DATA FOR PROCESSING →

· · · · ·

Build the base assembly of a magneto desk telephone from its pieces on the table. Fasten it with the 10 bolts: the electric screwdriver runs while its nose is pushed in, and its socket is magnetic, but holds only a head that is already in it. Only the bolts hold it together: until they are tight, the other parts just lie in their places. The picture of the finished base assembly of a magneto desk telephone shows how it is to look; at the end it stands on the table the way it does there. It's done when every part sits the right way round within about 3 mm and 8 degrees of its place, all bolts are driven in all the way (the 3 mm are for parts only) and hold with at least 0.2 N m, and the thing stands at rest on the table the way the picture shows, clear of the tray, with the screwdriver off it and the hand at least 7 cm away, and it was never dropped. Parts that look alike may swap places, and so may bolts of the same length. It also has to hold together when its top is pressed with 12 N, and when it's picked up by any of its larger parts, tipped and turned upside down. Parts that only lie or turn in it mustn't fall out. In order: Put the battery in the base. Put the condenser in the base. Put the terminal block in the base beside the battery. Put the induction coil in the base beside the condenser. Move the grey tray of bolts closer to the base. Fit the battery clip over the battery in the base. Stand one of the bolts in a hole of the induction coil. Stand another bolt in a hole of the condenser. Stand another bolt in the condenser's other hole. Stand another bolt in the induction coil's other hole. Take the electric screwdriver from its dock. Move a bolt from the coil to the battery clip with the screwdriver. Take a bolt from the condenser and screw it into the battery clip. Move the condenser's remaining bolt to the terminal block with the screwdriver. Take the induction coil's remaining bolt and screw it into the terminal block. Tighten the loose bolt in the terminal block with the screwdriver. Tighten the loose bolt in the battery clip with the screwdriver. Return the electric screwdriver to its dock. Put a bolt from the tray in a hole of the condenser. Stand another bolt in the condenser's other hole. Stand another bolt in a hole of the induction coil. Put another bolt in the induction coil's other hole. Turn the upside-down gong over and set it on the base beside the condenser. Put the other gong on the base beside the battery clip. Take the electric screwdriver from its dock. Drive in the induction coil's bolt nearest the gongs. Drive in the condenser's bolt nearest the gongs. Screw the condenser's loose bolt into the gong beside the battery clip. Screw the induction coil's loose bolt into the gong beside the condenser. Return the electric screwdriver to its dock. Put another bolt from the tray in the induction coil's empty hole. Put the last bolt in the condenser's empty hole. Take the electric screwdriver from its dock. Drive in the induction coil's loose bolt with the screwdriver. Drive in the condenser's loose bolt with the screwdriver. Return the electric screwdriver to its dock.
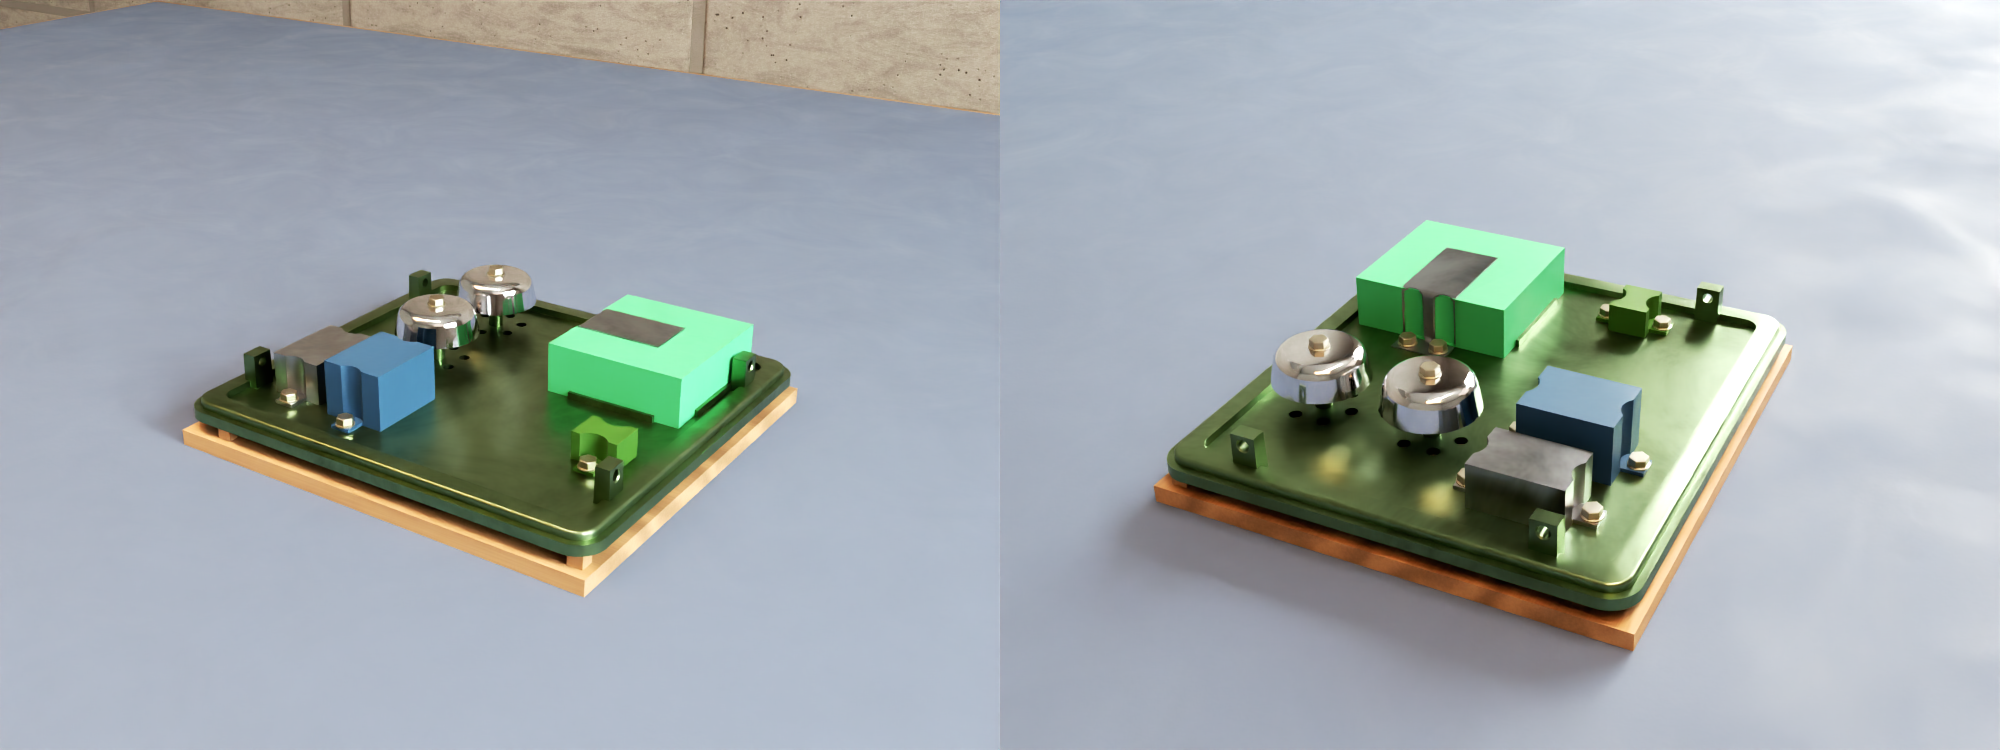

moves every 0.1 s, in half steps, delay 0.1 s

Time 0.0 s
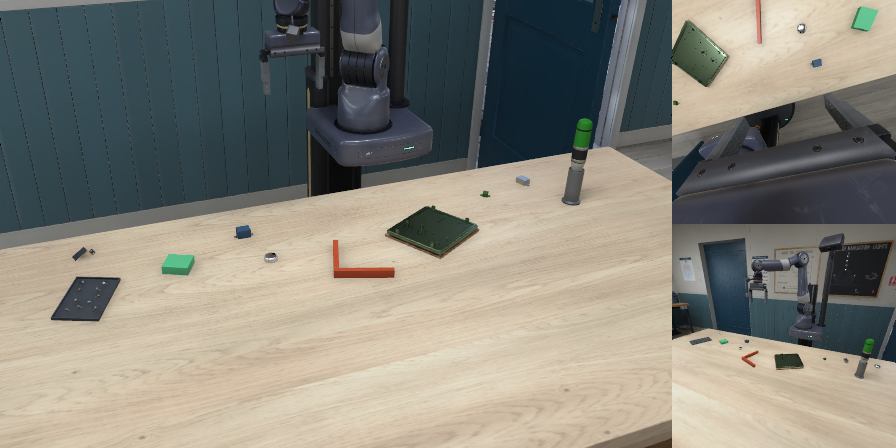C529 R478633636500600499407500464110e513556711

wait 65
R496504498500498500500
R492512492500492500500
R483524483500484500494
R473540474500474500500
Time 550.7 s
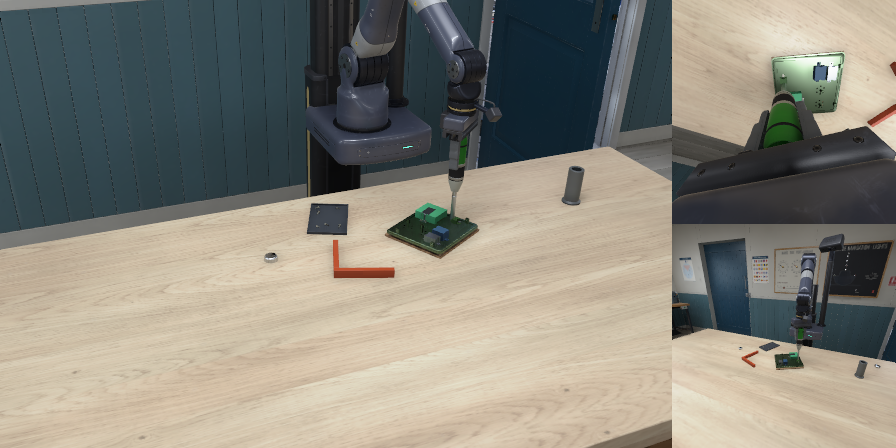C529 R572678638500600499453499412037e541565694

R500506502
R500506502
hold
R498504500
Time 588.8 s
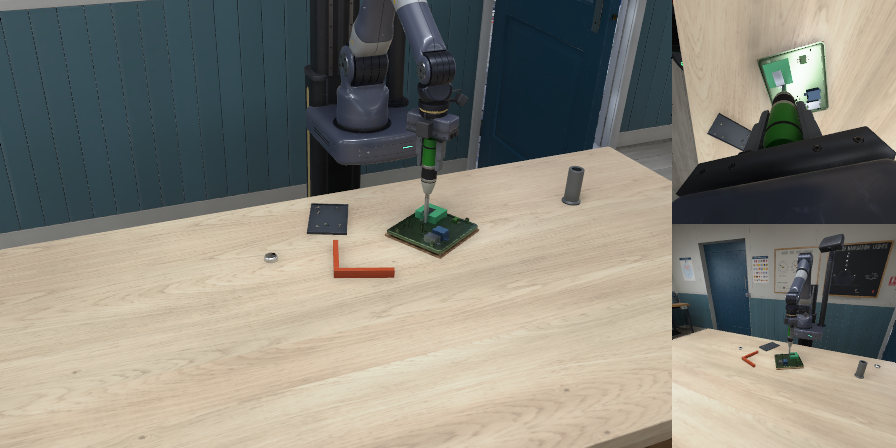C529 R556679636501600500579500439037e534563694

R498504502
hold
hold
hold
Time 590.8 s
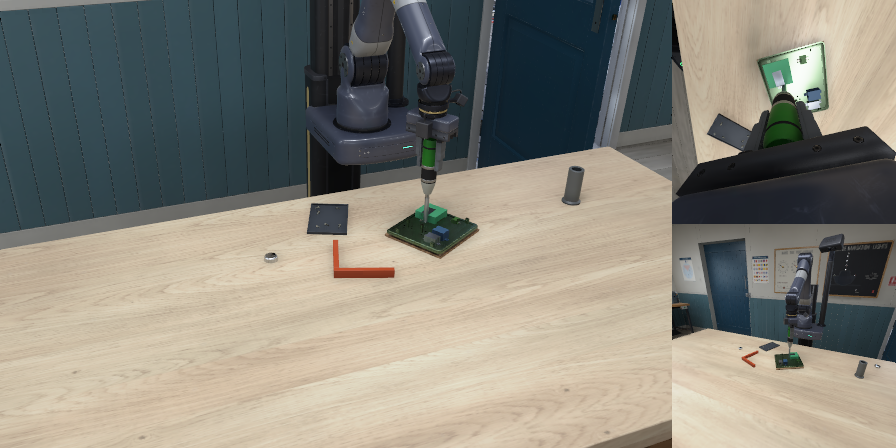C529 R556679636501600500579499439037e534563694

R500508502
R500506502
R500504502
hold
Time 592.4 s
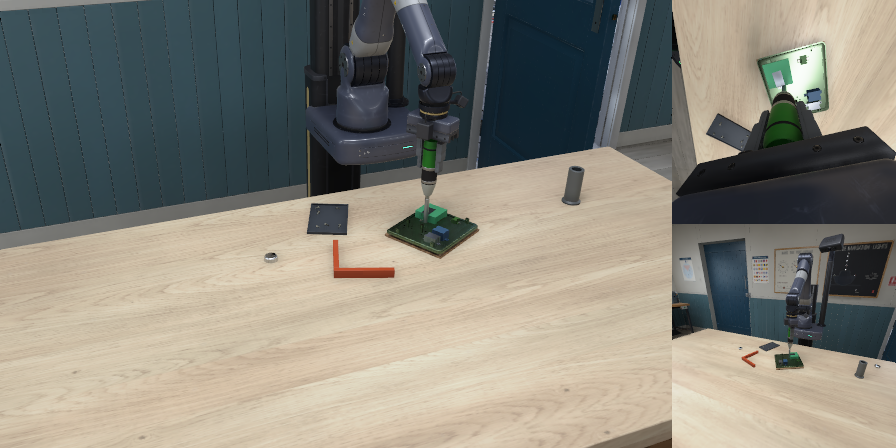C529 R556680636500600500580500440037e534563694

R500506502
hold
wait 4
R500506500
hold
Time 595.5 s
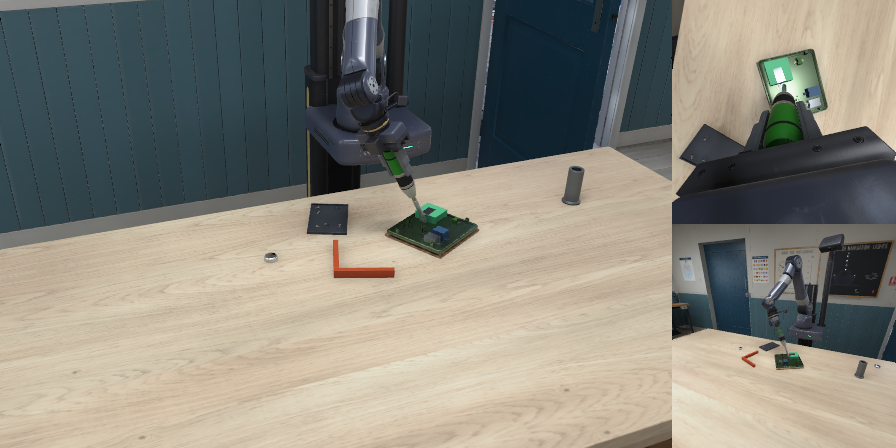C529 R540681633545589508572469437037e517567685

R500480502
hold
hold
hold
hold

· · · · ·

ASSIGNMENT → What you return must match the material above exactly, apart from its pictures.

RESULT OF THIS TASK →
Build the base assembly of a magneto desk telephone from its pieces on the table. Fasten it with the 10 bolts: the electric screwdriver runs while its nose is pushed in, and its socket is magnetic, but holds only a head that is already in it. Only the bolts hold it together: until they are tight, the other parts just lie in their places. The picture of the finished base assembly of a magneto desk telephone shows how it is to look; at the end it stands on the table the way it does there. It's done when every part sits the right way round within about 3 mm and 8 degrees of its place, all bolts are driven in all the way (the 3 mm are for parts only) and hold with at least 0.2 N m, and the thing stands at rest on the table the way the picture shows, clear of the tray, with the screwdriver off it and the hand at least 7 cm away, and it was never dropped. Parts that look alike may swap places, and so may bolts of the same length. It also has to hold together when its top is pressed with 12 N, and when it's picked up by any of its larger parts, tipped and turned upside down. Parts that only lie or turn in it mustn't fall out. In order: Put the battery in the base. Put the condenser in the base. Put the terminal block in the base beside the battery. Put the induction coil in the base beside the condenser. Move the grey tray of bolts closer to the base. Fit the battery clip over the battery in the base. Stand one of the bolts in a hole of the induction coil. Stand another bolt in a hole of the condenser. Stand another bolt in the condenser's other hole. Stand another bolt in the induction coil's other hole. Take the electric screwdriver from its dock. Move a bolt from the coil to the battery clip with the screwdriver. Take a bolt from the condenser and screw it into the battery clip. Move the condenser's remaining bolt to the terminal block with the screwdriver. Take the induction coil's remaining bolt and screw it into the terminal block. Tighten the loose bolt in the terminal block with the screwdriver. Tighten the loose bolt in the battery clip with the screwdriver. Return the electric screwdriver to its dock. Put a bolt from the tray in a hole of the condenser. Stand another bolt in the condenser's other hole. Stand another bolt in a hole of the induction coil. Put another bolt in the induction coil's other hole. Turn the upside-down gong over and set it on the base beside the condenser. Put the other gong on the base beside the battery clip. Take the electric screwdriver from its dock. Drive in the induction coil's bolt nearest the gongs. Drive in the condenser's bolt nearest the gongs. Screw the condenser's loose bolt into the gong beside the battery clip. Screw the induction coil's loose bolt into the gong beside the condenser. Return the electric screwdriver to its dock. Put another bolt from the tray in the induction coil's empty hole. Put the last bolt in the condenser's empty hole. Take the electric screwdriver from its dock. Drive in the induction coil's loose bolt with the screwdriver. Drive in the condenser's loose bolt with the screwdriver. Return the electric screwdriver to its dock.

moves every 0.1 s, in half steps, delay 0.1 s

Time 0.0 s
C529 R478633636500600499407500464110e513556711

wait 65
R496504498500498500500
R492512492500492500500
R483524483500484500494
R473540474500474500500
Time 550.7 s
C529 R572678638500600499453499412037e541565694

R500506502
R500506502
hold
R498504500
Time 588.8 s
C529 R556679636501600500579500439037e534563694

R498504502
hold
hold
hold
Time 590.8 s
C529 R556679636501600500579499439037e534563694

R500508502
R500506502
R500504502
hold
Time 592.4 s
C529 R556680636500600500580500440037e534563694

R500506502
hold
wait 4
R500506500
hold
Time 595.5 s
C529 R540681633545589508572469437037e517567685

R500480502
hold
hold
hold
hold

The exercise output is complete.